Peach season is undoubtedly one of my favorites. There is little as wonderful as biting into a fragrant, juicy peach, and feeling the juice dribble down your chin and arms as you enjoy the true flavor of summer. I hate getting messy when I eat, but I love peaches, so I’ve learned to just let it slide. Last fall I went apple picking, and can remember sneaking into the cordoned off peach part of the orchard, plucking the last of the plump orange fruits from the trees. Those peaches were incredible — so fragile and tender I had to carry them oh-so-gently back to the car, carefully giving them their own space on the car seat for the ride home. But they were worth it — rule breaking and all.
The peaches I used in these bars were rightfully purchased from the local farm store near my parents house, and they too were delicious. Not quite ripe in their centers, but absolutely perfect for baking. I paired them with Massachusetts native blueberries in these pie bars, and the results were just heavenly.

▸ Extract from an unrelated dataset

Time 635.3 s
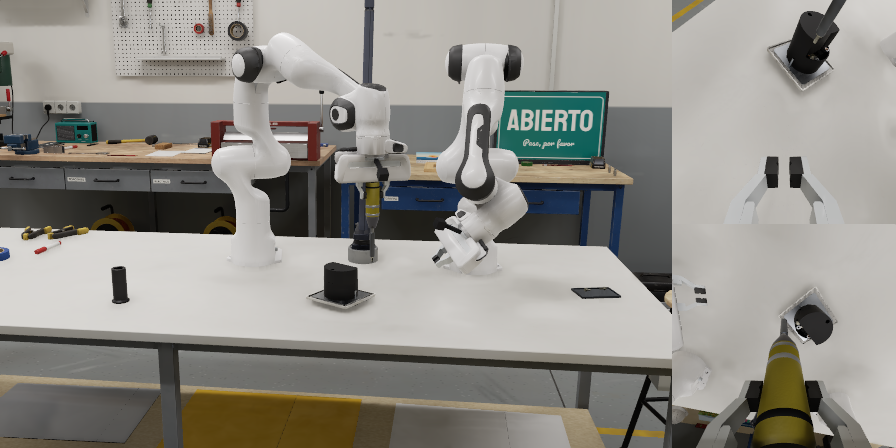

My parents had company over the evening I made these, so before departing for drinks with an old friend, I kindly asked my Mom to save half the pan so I could snap some blog photos the next day.
However, hours later I returned home to find a measly 4 bars sitting there in the pan, hacked to pieces. When my Mom laughed and said that’s all that was left, I thought she must have been joking. Perhaps she’d sat aside half the pan elsewhere for safe keeping? But no, four grown adults nearly devoured an entire pan of these Blueberry Peach Pie Bars… in one evening. I was admittedly delighted that they enjoyed these so much, so the frustration over having my blog ‘props’ eaten fell away. Luckily with what was left, I still managed to snap a few photos!
These bars are really unique, and a lot different from more traditional fruit pie bars. The filling is really what sets them apart, with a sour cream base, loaded with chunks of fresh fruit. It bakes up into a really tender, flavorful custard that is not too sweet. The flavors here are really nicely balanced, and I found the texture and weight of these bars to be lighter than other similar desserts, making this the ultimate summer barbecue treat. The crust and topping dough I made with half spelt flour — which is quickly becoming my favorite all-purpose substitute — and it gives a nice contrast to the tender centers.
You could absolutely play around with different fruit in this recipe — I think strawberries would be fantastic, and raspberries, too. You could swap out peaches for apricots, or even try cherries. I will definitely be making these again!